當年,他們學校過百年校慶,校方出資買了500箱啤酒免費贈予學生,於是全校師生一起high到了深夜,其中就包括了那個極其自律的蕭何愁與他的神秘男友。說來也是不走運,兩人喝醉了酒,躲在僻靜的小花壇里野合,正巧遇上了尿急的教導主任,三人打了個照面,二話不說,開啟了你追我趕模式,在追過一條街後,蕭何愁終於被抓住了,而他那個情人卻跑了。
說不走運也是走運,當時天黑,教導主任的鏡片又有啤酒瓶底那麼厚,是個不折不扣的睜眼瞎,完全沒看清楚和蕭何愁在一起的人是誰。
於是,蕭何愁死不鬆口,一人擔起了全部的責任,被通報批評不說,到最後,連畢業證都沒拿到,僅僅拿了個結業證書。

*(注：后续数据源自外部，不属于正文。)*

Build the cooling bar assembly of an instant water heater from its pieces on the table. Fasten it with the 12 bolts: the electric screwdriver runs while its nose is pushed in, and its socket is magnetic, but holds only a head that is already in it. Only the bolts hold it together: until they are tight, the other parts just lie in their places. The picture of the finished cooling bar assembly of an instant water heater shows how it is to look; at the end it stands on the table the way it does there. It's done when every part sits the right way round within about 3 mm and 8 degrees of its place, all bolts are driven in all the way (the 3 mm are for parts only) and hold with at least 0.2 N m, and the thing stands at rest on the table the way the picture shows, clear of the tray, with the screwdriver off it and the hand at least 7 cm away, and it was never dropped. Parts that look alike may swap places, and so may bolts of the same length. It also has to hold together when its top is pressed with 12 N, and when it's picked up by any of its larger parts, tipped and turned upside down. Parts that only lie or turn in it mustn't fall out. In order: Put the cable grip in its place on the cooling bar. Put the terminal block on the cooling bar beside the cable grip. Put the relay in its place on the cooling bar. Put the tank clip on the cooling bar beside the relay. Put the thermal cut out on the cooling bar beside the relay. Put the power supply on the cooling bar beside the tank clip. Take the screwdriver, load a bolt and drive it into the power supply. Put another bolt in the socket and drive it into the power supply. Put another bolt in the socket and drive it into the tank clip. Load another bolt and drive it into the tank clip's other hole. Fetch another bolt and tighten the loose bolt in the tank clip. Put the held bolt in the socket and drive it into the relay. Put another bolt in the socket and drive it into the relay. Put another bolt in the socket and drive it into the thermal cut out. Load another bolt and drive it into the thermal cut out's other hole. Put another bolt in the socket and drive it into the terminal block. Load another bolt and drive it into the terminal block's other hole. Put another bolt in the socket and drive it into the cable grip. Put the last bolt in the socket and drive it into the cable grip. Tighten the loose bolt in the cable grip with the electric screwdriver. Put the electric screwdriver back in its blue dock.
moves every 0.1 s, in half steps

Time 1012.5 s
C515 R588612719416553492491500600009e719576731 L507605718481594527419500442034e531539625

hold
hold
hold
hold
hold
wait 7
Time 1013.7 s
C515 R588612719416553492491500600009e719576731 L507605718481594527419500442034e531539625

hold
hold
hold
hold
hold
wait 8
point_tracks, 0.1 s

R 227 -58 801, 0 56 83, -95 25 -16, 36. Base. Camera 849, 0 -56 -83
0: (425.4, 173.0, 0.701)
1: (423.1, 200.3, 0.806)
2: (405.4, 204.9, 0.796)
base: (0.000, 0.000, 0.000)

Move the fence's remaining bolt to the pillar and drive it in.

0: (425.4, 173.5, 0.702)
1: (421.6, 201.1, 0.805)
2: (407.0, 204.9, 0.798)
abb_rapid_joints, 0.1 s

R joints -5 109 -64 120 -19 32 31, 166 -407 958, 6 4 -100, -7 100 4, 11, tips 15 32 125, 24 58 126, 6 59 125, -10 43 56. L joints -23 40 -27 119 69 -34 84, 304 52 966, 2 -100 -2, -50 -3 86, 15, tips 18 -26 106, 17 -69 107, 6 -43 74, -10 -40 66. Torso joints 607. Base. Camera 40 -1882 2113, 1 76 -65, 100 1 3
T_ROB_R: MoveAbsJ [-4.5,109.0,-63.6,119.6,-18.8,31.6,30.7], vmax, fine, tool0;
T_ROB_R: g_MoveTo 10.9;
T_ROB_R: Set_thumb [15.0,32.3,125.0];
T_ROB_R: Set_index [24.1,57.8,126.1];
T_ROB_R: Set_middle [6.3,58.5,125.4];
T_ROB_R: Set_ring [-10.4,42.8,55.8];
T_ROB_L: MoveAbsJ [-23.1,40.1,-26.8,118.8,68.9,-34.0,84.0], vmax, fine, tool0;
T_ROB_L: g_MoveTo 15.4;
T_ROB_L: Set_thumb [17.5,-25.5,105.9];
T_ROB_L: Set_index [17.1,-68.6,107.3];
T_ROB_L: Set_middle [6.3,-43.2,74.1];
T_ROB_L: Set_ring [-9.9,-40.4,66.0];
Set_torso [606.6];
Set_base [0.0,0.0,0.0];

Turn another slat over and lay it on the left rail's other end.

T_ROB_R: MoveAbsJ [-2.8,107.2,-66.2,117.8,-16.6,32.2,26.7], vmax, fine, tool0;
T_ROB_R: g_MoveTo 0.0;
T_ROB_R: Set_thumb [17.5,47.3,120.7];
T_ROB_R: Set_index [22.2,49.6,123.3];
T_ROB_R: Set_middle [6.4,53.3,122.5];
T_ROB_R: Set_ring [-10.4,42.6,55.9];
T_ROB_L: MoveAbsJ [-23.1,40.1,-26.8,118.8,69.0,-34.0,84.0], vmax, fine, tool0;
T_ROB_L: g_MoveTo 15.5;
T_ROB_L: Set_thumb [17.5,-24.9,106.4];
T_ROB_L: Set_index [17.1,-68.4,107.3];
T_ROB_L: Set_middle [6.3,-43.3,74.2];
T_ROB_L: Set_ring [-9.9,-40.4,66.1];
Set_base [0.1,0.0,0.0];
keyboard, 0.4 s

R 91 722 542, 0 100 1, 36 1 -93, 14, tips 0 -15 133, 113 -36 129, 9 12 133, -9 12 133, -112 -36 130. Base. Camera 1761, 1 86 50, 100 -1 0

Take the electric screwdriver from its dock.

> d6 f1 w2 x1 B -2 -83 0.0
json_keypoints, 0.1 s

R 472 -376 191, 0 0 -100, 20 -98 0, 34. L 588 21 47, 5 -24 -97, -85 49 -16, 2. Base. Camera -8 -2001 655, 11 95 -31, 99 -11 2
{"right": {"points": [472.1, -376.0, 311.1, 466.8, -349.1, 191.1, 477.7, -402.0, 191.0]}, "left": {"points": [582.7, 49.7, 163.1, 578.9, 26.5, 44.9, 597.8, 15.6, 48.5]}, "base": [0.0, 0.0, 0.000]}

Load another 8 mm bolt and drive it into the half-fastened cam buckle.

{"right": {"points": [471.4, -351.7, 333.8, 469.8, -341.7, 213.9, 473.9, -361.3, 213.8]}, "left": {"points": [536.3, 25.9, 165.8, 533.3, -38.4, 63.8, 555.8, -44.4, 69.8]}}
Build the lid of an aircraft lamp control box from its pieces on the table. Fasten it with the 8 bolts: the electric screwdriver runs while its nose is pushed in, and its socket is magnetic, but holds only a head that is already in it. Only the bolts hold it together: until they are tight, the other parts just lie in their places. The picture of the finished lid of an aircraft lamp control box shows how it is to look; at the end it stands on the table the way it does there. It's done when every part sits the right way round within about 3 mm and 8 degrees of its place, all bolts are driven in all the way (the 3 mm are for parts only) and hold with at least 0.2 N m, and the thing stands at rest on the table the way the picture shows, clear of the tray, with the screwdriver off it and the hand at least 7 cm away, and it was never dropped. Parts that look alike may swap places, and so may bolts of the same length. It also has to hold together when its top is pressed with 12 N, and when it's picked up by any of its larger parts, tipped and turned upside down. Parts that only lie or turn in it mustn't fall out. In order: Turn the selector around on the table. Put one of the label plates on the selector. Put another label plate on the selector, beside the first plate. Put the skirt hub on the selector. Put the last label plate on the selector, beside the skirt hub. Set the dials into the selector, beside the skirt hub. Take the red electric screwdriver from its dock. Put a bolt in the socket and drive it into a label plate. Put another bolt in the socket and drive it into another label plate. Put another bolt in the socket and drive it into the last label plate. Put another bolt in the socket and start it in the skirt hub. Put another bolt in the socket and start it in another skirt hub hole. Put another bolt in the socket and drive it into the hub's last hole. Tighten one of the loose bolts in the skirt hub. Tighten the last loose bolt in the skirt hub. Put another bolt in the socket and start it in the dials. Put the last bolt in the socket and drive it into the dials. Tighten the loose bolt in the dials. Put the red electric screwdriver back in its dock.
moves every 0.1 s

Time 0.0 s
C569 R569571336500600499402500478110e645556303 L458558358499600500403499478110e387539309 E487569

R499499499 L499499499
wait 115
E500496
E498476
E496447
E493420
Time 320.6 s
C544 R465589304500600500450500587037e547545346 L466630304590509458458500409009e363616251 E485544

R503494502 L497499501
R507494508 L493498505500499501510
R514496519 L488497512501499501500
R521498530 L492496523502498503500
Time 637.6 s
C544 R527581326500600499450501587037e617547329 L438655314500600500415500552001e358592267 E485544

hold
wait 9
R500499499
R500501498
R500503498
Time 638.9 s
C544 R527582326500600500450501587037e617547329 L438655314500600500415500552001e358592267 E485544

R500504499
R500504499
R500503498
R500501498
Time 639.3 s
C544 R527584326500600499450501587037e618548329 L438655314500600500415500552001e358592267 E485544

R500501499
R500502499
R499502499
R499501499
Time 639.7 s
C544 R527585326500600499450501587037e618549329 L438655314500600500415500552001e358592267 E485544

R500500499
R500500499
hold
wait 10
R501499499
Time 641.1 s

而對於他那個神秘情人,校內則流傳著各種各樣的版本。其中流傳最廣,最言之鑿鑿的就是渝州。
兩人的宿舍毗鄰,又同為推理社成員,關係自然是好的沒話說。在蕭何愁出了事之後,不少人都和他疏遠了關係,只有渝州還同往常一樣。
但不管流言有多甚囂塵上,肖文武敢確定的說,這兩人絕對比小蔥拌豆腐還清白,因為那天晚上,他不幸鬧肚子,和渝州兩人在宿舍里大眼瞪小眼了一個晚上,他敢拍著胸脯說,那天,渝州自始至終都沒有跨出過宿舍半步。
這頓飯,足足吃了兩個多小時,雖然一開始有些不愉快,但在宋陽與劉方圓的調節下,進展還算順利,唯一的小瑕疵就是,直到聚餐結束,朱雙林都沒有出現。
晚上9點
肖文武摸了摸裝滿山珍海味的肚子,怡然坐上了回家的火車,就在剛才,他用3斤黃酒拼到了宋陽的一個承諾,從下周起,他就可以離開那個狗眼看人低的破公司,成為衡陽集團的正式員工了。
肖文武滿足的吐了一口煙:「御膳房,等老子有錢了,一定要再來吃一次它的百歲平安。」
他的囈語被春日的微風捲起,漸漸消散在了晚霞中,燈火輝瑩的n市在動車透明的玻璃窗中慢慢遠去,肖文武哼著不知名的小調,幻想著有朝一日他飛黃騰達的模樣。
只是,現在的他萬萬預料不到,這樣的機會再也不會出現了。